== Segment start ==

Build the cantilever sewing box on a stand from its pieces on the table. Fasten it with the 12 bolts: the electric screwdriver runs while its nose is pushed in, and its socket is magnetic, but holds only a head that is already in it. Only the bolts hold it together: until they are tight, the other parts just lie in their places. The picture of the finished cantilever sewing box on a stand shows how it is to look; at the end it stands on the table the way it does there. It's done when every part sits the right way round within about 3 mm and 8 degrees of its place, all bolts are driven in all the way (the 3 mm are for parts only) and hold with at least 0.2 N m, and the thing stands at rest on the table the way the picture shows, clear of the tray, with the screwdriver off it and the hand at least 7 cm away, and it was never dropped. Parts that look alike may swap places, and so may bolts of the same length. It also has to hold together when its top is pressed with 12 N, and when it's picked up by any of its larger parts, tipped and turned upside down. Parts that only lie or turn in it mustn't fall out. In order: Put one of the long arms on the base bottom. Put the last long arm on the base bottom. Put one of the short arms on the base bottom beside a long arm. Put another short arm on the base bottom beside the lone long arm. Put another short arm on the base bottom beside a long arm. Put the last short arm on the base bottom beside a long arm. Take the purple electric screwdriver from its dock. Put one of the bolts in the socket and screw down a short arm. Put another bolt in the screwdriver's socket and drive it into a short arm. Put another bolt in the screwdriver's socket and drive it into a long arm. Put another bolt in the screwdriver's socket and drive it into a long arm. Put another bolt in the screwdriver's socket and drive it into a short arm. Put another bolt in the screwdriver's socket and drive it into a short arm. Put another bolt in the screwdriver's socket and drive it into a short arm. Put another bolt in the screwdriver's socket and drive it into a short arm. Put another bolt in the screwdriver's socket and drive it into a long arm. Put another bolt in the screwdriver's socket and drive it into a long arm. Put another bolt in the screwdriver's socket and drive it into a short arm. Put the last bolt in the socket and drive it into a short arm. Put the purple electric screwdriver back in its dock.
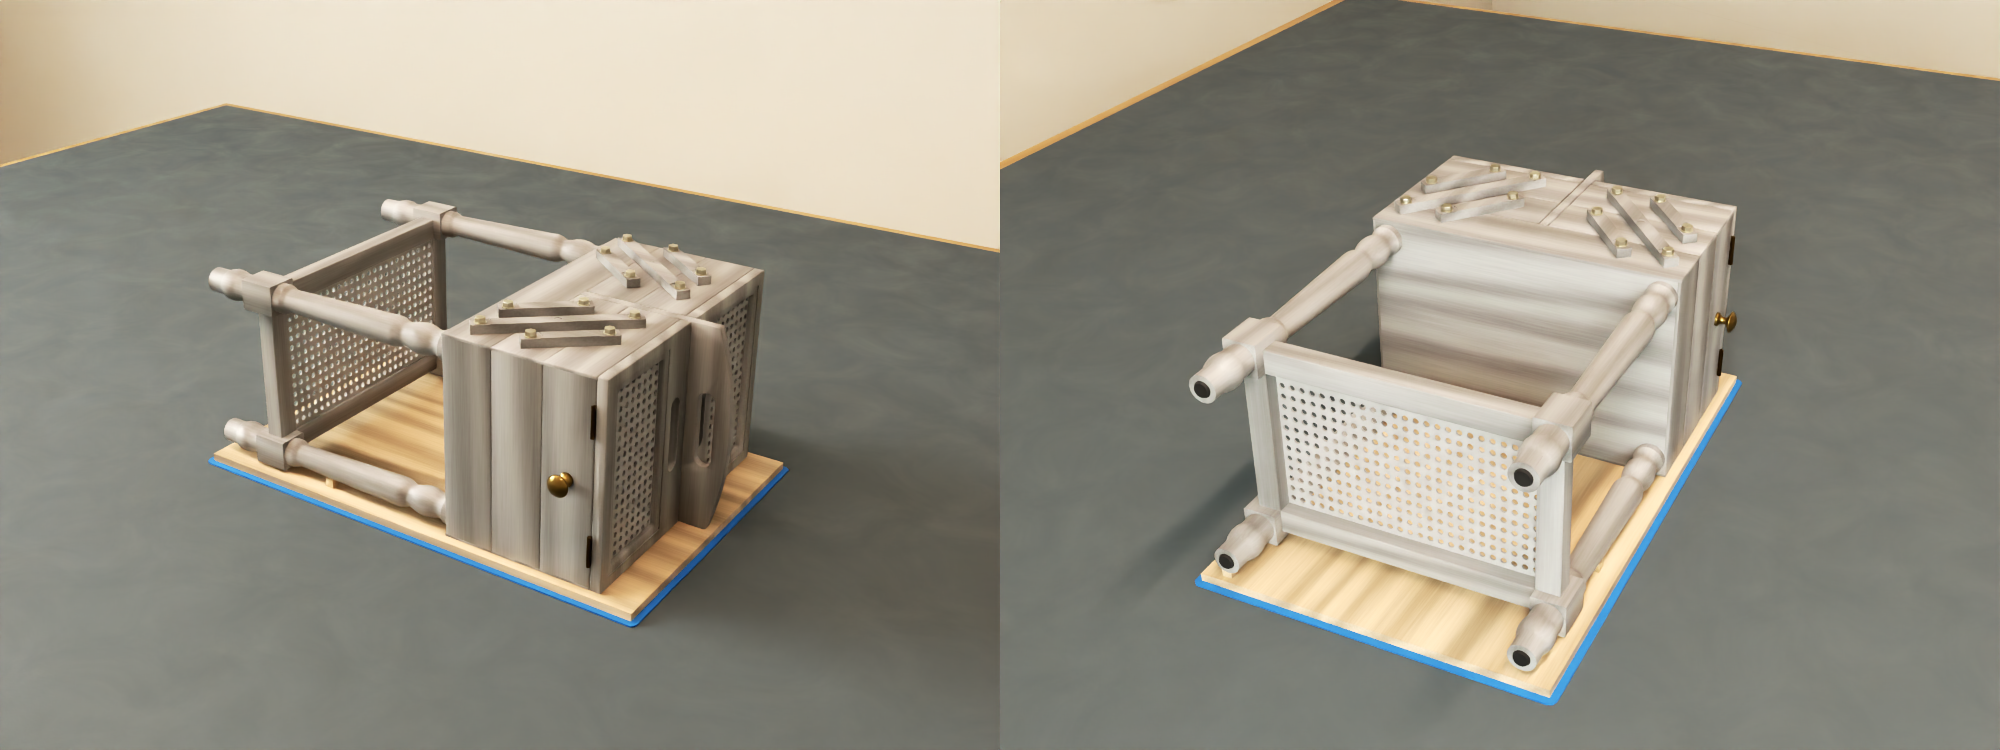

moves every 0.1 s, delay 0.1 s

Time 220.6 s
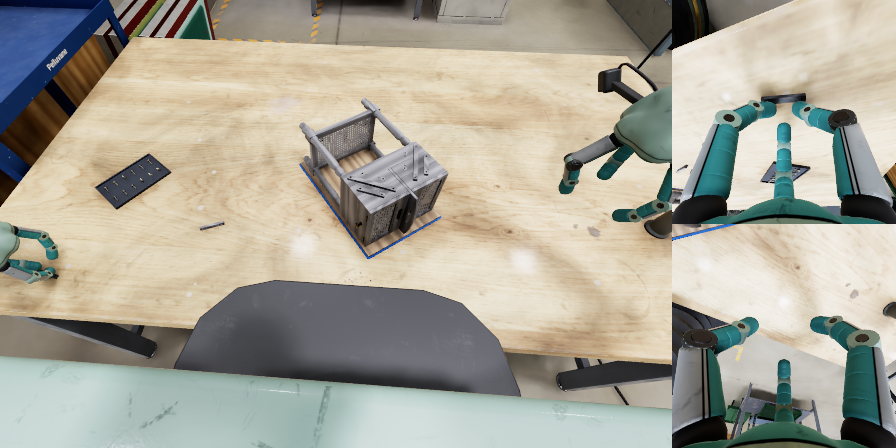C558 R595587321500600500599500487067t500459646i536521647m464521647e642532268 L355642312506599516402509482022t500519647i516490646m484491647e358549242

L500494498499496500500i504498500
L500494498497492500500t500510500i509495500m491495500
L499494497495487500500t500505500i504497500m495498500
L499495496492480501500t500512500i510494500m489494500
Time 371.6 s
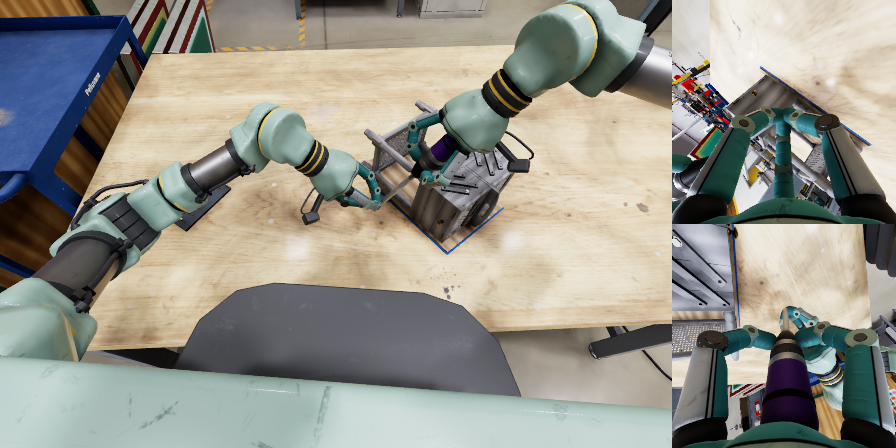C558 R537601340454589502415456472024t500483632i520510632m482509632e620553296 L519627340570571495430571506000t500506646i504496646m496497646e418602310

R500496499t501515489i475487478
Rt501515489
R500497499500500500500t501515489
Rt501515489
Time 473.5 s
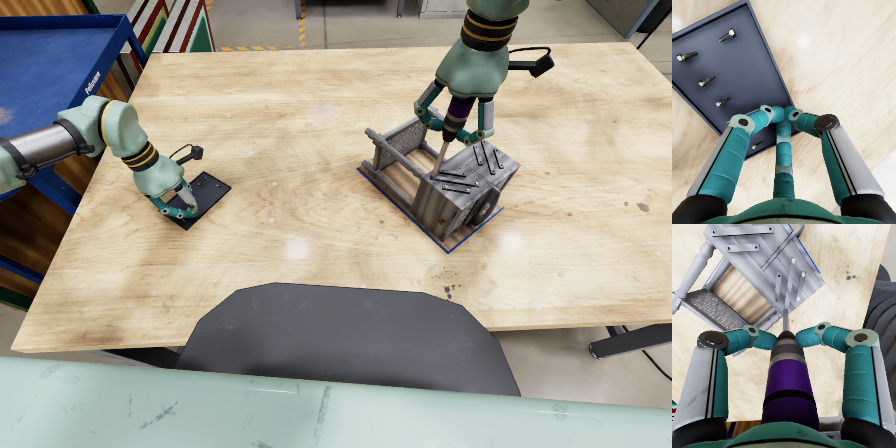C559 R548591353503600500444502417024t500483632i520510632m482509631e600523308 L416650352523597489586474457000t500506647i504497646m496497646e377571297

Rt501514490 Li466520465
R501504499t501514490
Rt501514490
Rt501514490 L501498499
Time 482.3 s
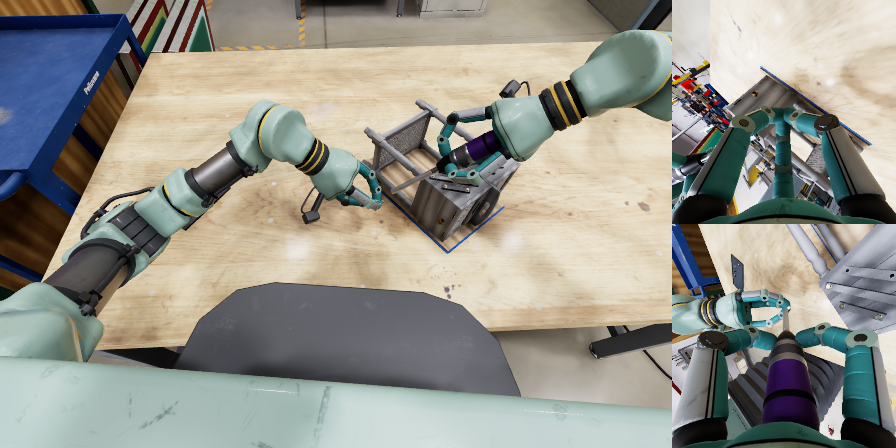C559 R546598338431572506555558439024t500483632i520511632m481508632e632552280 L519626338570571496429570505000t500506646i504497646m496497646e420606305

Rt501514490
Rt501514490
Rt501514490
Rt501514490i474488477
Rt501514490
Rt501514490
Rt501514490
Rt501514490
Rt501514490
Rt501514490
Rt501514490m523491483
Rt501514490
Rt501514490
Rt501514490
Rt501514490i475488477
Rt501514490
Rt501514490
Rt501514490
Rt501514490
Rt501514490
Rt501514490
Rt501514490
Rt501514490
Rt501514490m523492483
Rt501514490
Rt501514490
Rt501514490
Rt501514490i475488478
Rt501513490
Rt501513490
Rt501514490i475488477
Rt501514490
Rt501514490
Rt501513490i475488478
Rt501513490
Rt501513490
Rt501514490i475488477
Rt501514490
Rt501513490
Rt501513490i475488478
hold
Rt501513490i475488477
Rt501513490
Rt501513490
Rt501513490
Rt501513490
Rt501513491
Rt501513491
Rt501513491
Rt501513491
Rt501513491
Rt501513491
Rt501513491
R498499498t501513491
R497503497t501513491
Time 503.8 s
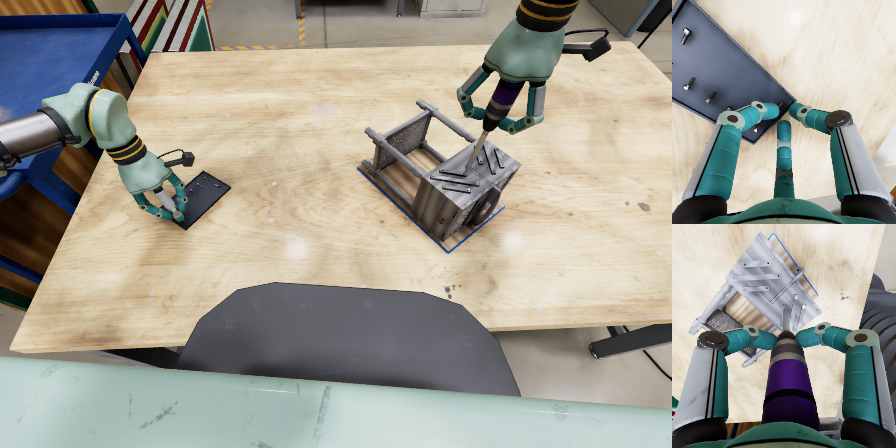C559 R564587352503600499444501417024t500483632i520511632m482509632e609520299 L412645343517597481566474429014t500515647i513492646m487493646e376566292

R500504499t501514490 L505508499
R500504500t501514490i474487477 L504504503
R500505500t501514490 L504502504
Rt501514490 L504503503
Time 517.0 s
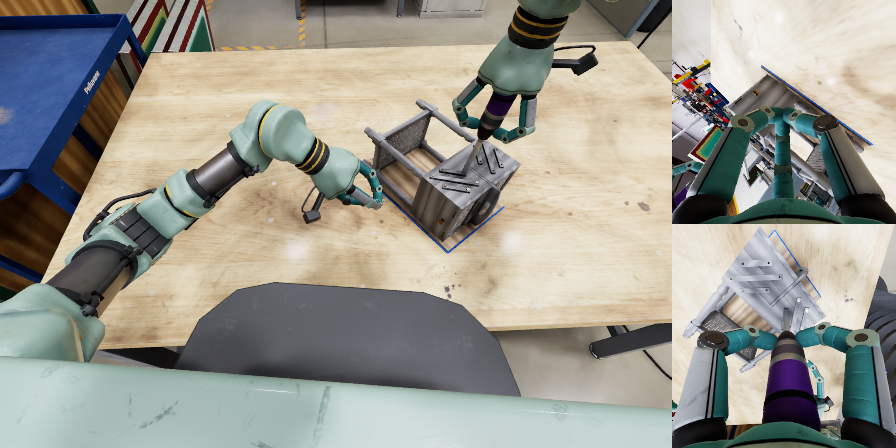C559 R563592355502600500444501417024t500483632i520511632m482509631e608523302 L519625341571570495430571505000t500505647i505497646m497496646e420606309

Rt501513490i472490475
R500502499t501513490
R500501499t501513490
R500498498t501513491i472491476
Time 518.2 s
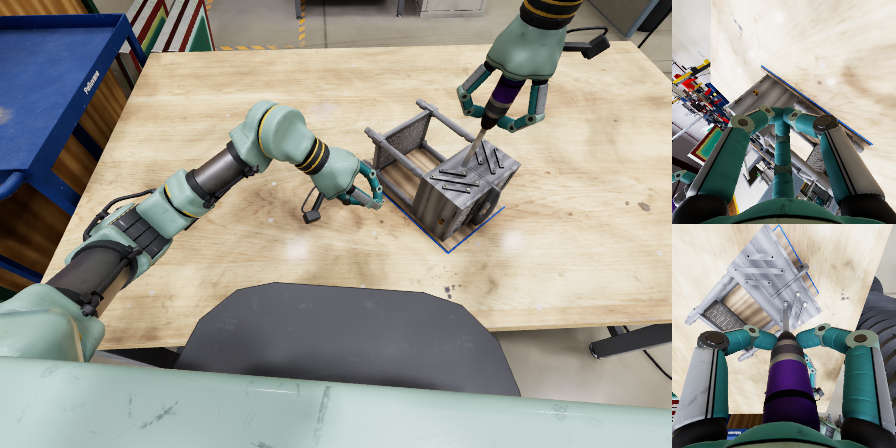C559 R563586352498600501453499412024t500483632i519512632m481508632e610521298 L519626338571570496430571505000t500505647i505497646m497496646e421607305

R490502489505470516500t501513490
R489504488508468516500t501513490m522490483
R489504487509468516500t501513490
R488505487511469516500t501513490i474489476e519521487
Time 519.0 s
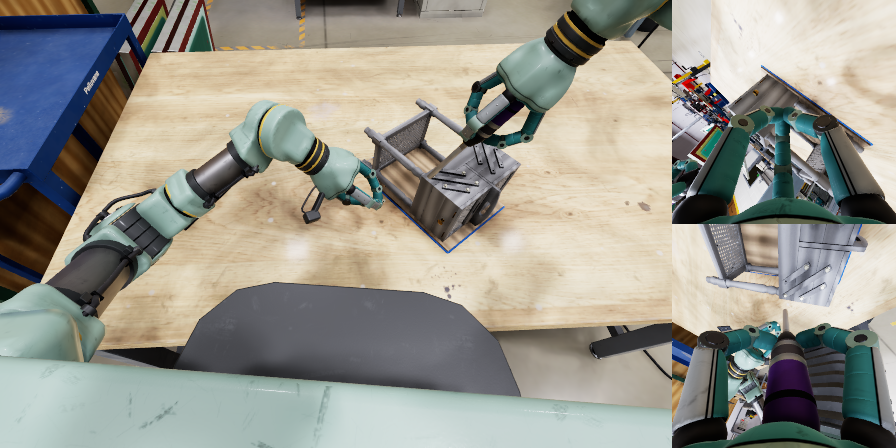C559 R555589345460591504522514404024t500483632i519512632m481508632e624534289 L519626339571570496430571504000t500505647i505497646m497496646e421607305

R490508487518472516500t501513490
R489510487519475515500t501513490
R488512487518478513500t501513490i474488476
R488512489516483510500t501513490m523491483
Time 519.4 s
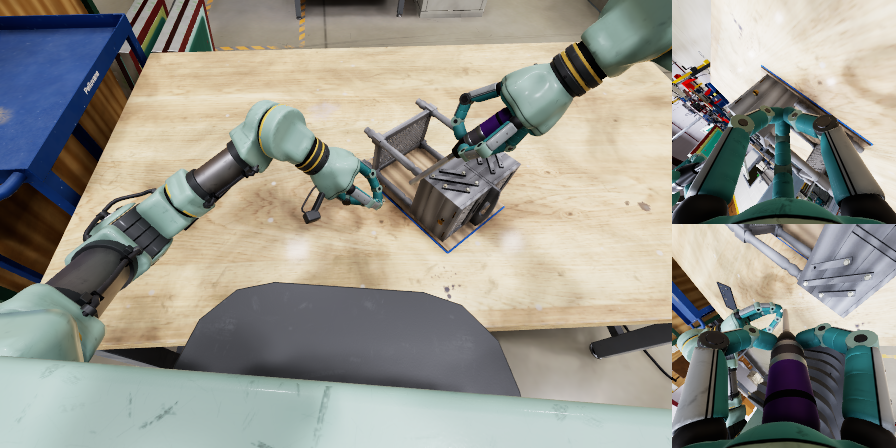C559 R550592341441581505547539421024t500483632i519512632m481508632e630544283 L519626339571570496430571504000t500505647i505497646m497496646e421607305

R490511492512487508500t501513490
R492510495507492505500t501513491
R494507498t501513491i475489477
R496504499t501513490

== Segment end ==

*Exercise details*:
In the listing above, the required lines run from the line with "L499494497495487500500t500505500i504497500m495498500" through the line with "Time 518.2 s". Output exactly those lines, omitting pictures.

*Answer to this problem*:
L499494497495487500500t500505500i504497500m495498500
L499495496492480501500t500512500i510494500m489494500
Time 371.6 s
C558 R537601340454589502415456472024t500483632i520510632m482509632e620553296 L519627340570571495430571506000t500506646i504496646m496497646e418602310

R500496499t501515489i475487478
Rt501515489
R500497499500500500500t501515489
Rt501515489
Time 473.5 s
C559 R548591353503600500444502417024t500483632i520510632m482509631e600523308 L416650352523597489586474457000t500506647i504497646m496497646e377571297

Rt501514490 Li466520465
R501504499t501514490
Rt501514490
Rt501514490 L501498499
Time 482.3 s
C559 R546598338431572506555558439024t500483632i520511632m481508632e632552280 L519626338570571496429570505000t500506646i504497646m496497646e420606305

Rt501514490
Rt501514490
Rt501514490
Rt501514490i474488477
Rt501514490
Rt501514490
Rt501514490
Rt501514490
Rt501514490
Rt501514490
Rt501514490m523491483
Rt501514490
Rt501514490
Rt501514490
Rt501514490i475488477
Rt501514490
Rt501514490
Rt501514490
Rt501514490
Rt501514490
Rt501514490
Rt501514490
Rt501514490
Rt501514490m523492483
Rt501514490
Rt501514490
Rt501514490
Rt501514490i475488478
Rt501513490
Rt501513490
Rt501514490i475488477
Rt501514490
Rt501514490
Rt501513490i475488478
Rt501513490
Rt501513490
Rt501514490i475488477
Rt501514490
Rt501513490
Rt501513490i475488478
hold
Rt501513490i475488477
Rt501513490
Rt501513490
Rt501513490
Rt501513490
Rt501513491
Rt501513491
Rt501513491
Rt501513491
Rt501513491
Rt501513491
Rt501513491
R498499498t501513491
R497503497t501513491
Time 503.8 s
C559 R564587352503600499444501417024t500483632i520511632m482509632e609520299 L412645343517597481566474429014t500515647i513492646m487493646e376566292

R500504499t501514490 L505508499
R500504500t501514490i474487477 L504504503
R500505500t501514490 L504502504
Rt501514490 L504503503
Time 517.0 s
C559 R563592355502600500444501417024t500483632i520511632m482509631e608523302 L519625341571570495430571505000t500505647i505497646m497496646e420606309

Rt501513490i472490475
R500502499t501513490
R500501499t501513490
R500498498t501513491i472491476
Time 518.2 s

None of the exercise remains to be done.